I peer over her shoulder. A formidable oak gate, three times our height and ten times our width, blocks our path. It’s set into a winding stone wall that runs from east to west; the morning mist eats its furthest reaches. A soldier wearing a steel helmet peers over the top of the wall, nods, and vanishes. He barks a command at someone unseen. No hesitation. No fear.

I retreat behind Rina and cling to her.

“It’s okay,” she says. “When we get to the station, I’ll do the talking. I’ll keep you safe. I swear it.”

My eyes sting. I shut them but tears still escape.

Nabette. I can’t even imagine it. I’ve devoted my life to performing duties for the institute and the Sorcerer, never mingling with others. I’ve sung and cleaned and cooked and stayed silent.

Beyond the wall, there’s the noise of the city. A constant hum of chatter, the odd laugh breaking free of the symphony. To survive, the people must speak.

No, it’s more than survival. They want to be heard. Their voices are an extension of who they are. When they talk, they share a part of themselves with those they care most about.

Beneath layers of grief, something new blooms.

I pry my lips open and shape my breath into a whispered word: “Odelle.” No magic accompanies it, thank the Sorcerer. Except, no. I no longer owe him my thanks.

Rina cocks her head.

I don’t repeat myself. That lone word has drained me.

“Was that your–” Rina cuts herself off. “Odelle. Pleased to meet you.”

The gate rises with a shriek. Chains whir and click, echoing far beyond my understanding.

Rina urges her horse onwards. Clop-clop. Clop-clop.

I hold on to Rina and let the sounds sing me to sleep.

 

Laura O’Brien lives in Dublin, Ireland with her two cats, Mulder and Scully. Her journalism has appeared in the Irish Independent and Silicon Republic. Find her on Twitter @laura_obrn.

 

Featured Image: Jared Rice

Creator Spotlight:
Laura O’Brien
Author of “In Silence, I’ll Sing.”

1) What inspired you to write this story?

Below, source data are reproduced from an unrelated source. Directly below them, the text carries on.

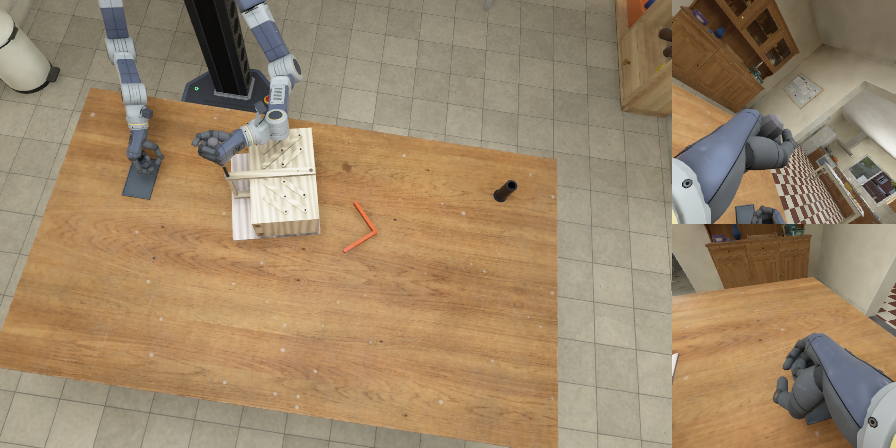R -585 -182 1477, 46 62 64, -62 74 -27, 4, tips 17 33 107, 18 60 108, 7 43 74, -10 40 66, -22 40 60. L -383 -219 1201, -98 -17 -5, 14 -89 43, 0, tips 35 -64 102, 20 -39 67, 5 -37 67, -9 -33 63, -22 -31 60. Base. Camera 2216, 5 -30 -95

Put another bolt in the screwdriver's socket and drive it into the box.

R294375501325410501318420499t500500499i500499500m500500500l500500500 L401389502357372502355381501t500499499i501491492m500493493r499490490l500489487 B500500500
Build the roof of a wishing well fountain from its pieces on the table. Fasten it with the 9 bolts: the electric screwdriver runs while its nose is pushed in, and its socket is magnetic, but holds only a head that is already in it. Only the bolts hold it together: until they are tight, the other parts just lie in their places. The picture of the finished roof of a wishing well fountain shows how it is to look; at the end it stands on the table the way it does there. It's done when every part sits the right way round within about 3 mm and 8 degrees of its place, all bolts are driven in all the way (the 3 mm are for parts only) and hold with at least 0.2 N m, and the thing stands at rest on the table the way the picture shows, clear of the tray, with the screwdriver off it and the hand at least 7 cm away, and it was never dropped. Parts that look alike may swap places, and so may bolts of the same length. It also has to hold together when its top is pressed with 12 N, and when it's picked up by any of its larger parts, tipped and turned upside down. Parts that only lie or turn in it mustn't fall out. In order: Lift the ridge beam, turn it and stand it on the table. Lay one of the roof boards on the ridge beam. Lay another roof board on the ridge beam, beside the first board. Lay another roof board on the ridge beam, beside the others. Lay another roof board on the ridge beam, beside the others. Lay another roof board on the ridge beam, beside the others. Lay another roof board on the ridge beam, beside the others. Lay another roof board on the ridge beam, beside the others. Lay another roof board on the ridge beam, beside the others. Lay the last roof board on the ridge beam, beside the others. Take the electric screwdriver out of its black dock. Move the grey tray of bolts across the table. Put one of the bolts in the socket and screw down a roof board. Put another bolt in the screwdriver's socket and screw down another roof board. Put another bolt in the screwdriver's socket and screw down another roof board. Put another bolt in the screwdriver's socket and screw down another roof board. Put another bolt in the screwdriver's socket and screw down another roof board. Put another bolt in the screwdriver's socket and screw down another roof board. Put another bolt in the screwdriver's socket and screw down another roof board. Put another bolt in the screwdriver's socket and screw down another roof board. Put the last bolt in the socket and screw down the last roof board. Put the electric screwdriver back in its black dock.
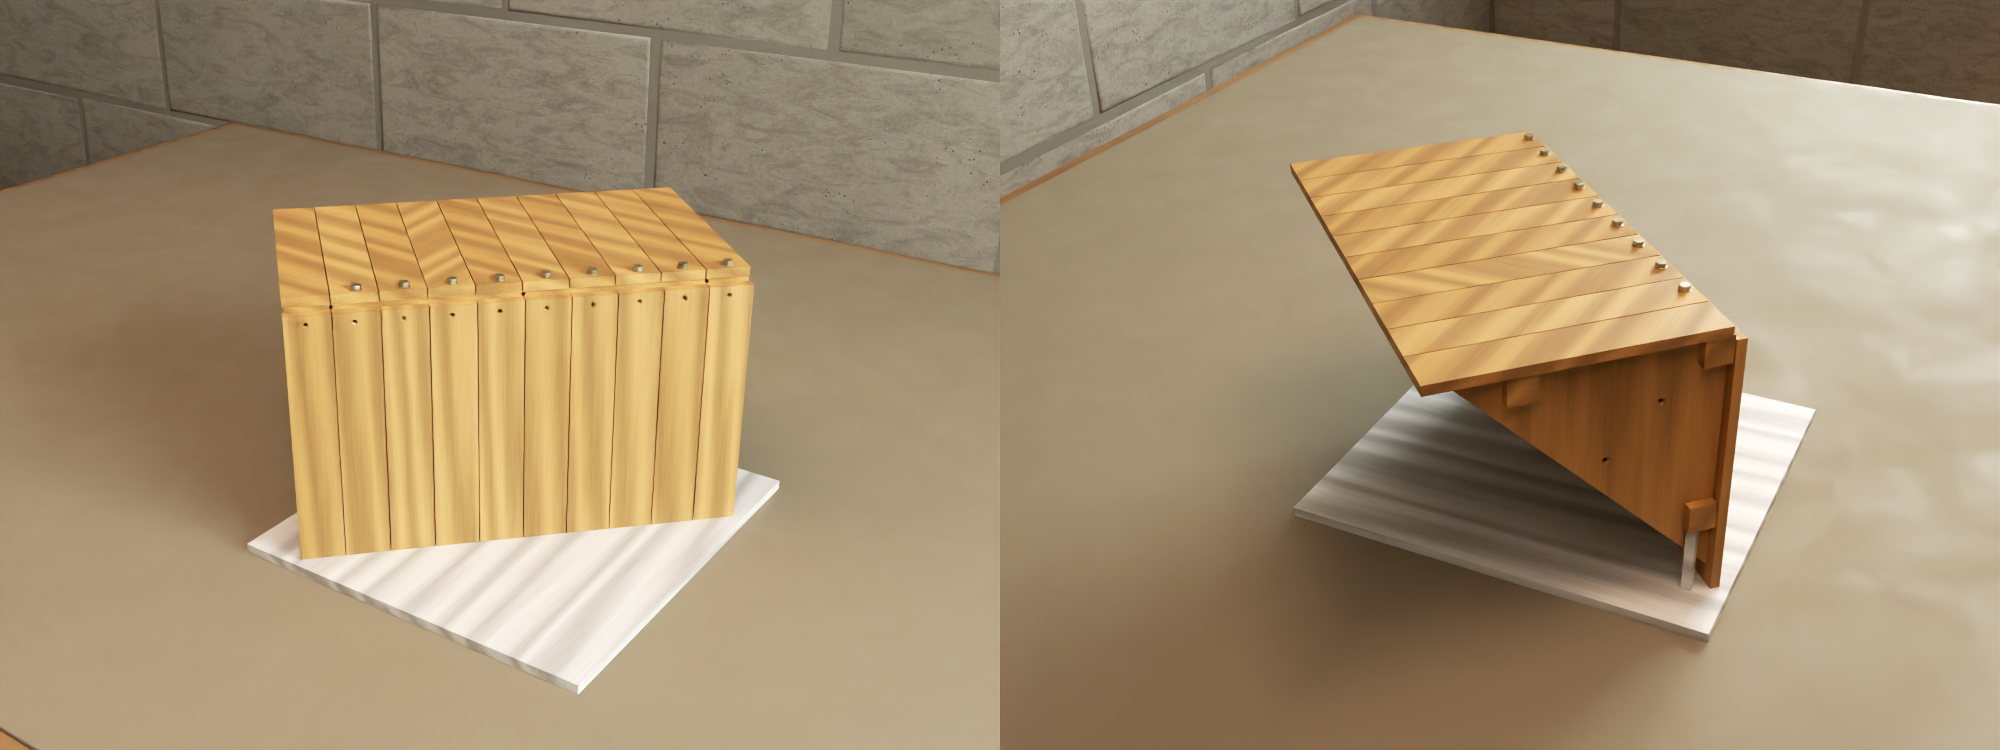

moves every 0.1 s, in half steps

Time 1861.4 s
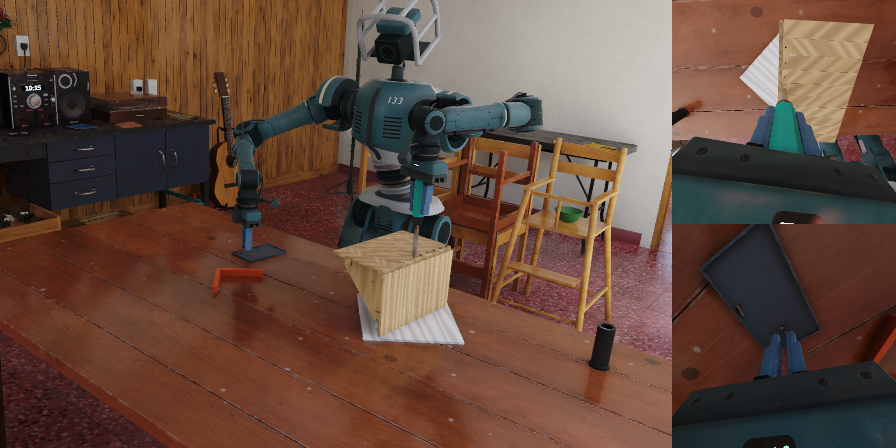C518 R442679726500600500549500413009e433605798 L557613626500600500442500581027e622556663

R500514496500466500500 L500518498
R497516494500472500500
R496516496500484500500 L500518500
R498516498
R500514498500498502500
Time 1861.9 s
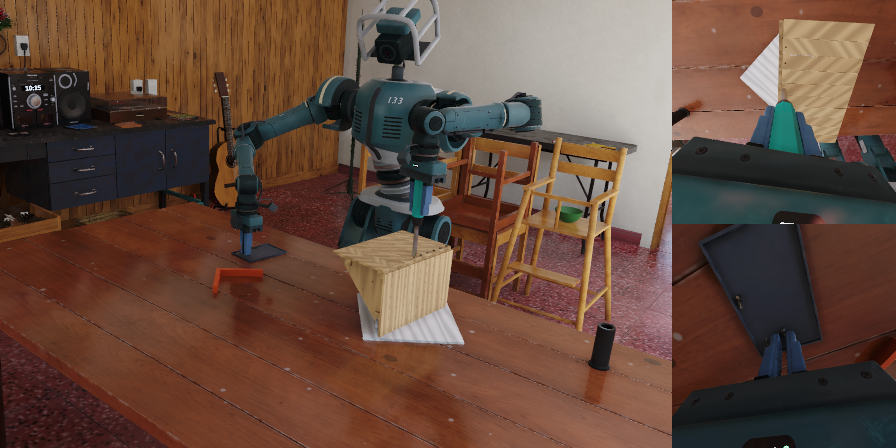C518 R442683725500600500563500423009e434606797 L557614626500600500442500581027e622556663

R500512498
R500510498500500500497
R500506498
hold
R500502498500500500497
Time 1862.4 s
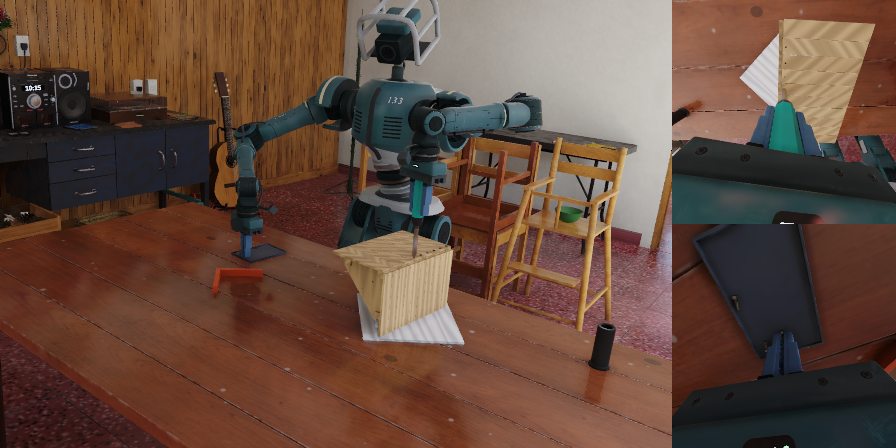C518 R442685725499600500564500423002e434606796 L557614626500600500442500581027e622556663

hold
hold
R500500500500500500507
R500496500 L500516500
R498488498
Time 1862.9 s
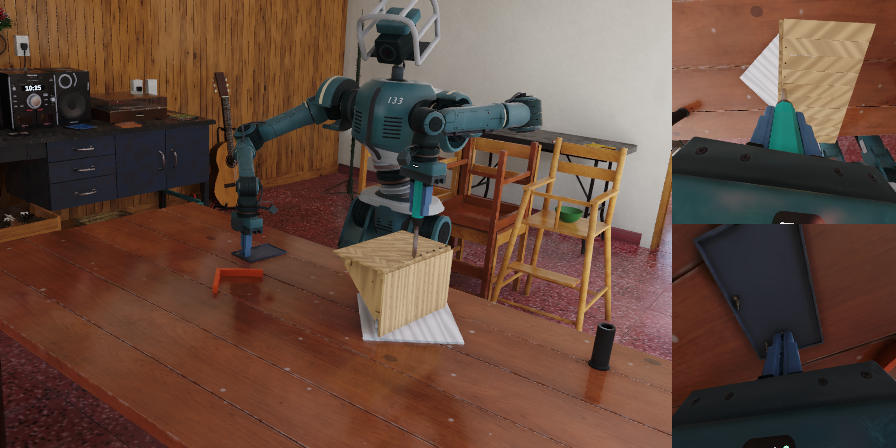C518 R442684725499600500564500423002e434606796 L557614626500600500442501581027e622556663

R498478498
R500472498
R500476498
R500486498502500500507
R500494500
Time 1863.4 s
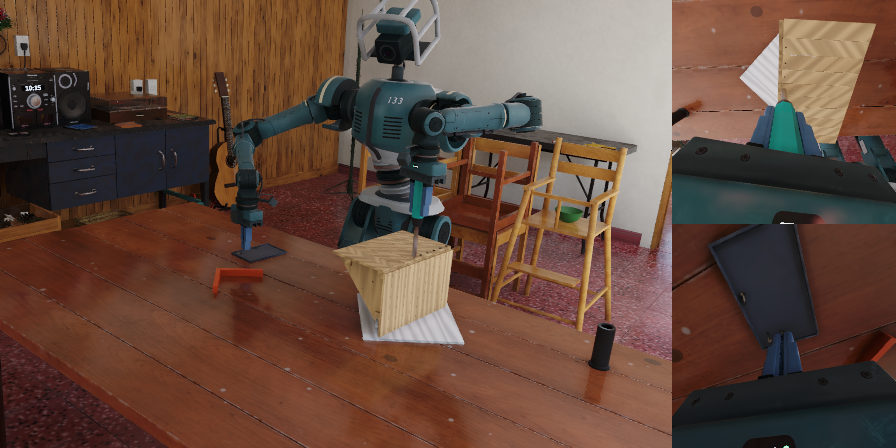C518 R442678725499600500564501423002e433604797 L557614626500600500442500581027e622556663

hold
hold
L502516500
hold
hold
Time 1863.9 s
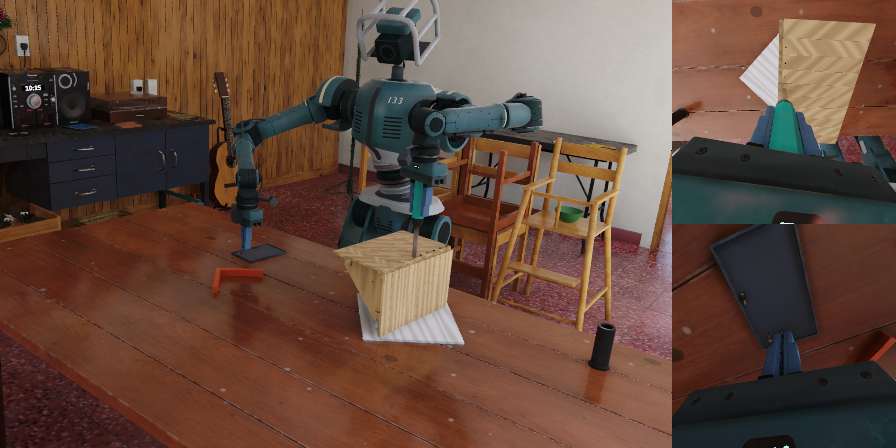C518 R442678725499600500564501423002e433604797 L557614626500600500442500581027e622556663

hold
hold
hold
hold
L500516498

I grew up going to Catholic schools, which gave me a hell of a lot to unpack as an adult. For one, the teachers valued kids who were seen and not heard. And two, shame and guilt were built into the culture. That environment made me feel uncomfortable about expressing myself, in case some lurking authority figure judged me for it. That fear has stuck with me as an adult. But if I want to speak up for myself and what I believe in, I have to push through the fear and do it without shame.

I took this attitude to the extreme in my story, where the Atmos Institute forbids servers from speaking because their voices have power. I wanted to explore how someone like the main character Odelle, who is repressed and obedient, could breakthrough that conditioning and realise the strength of her voice.

2) What do you hope readers take from this story?

It’s hard to speak out against power but it has to be done, especially in this fun political climate. It’s scary to have awkward conversations with your relatives, go out and protest, or contact your representatives. But it’s a fear worth facing.

3) To give other writers hope, would you mind sharing with us how many edits and/or submissions this story has been through?

I wrote five drafts of this story, not counting the detailed outline I wrote before the first draft (I’m a total planner). I sent it to seven other magazines before submitting it to Apparition Lit for its Resistance issue. At that point, I was ready to give up on the story and move on with my life. And maybe drown my sorrows with twelve hot chocolates.

4) Recommend something! This could be a book, a short story, a video game, a project you’ve heard about, something you’re working on, etc.  Anything that has you excited and that you want people to know about.

I read it in June, but I still want to shout from the rooftops about THE POPPY WAR by R. F. Kuang. That book destroyed me. Such intricate world-building and memorable characters, I already want to reread it. If you want a book to devastate you, give THE POPPY WAR a go.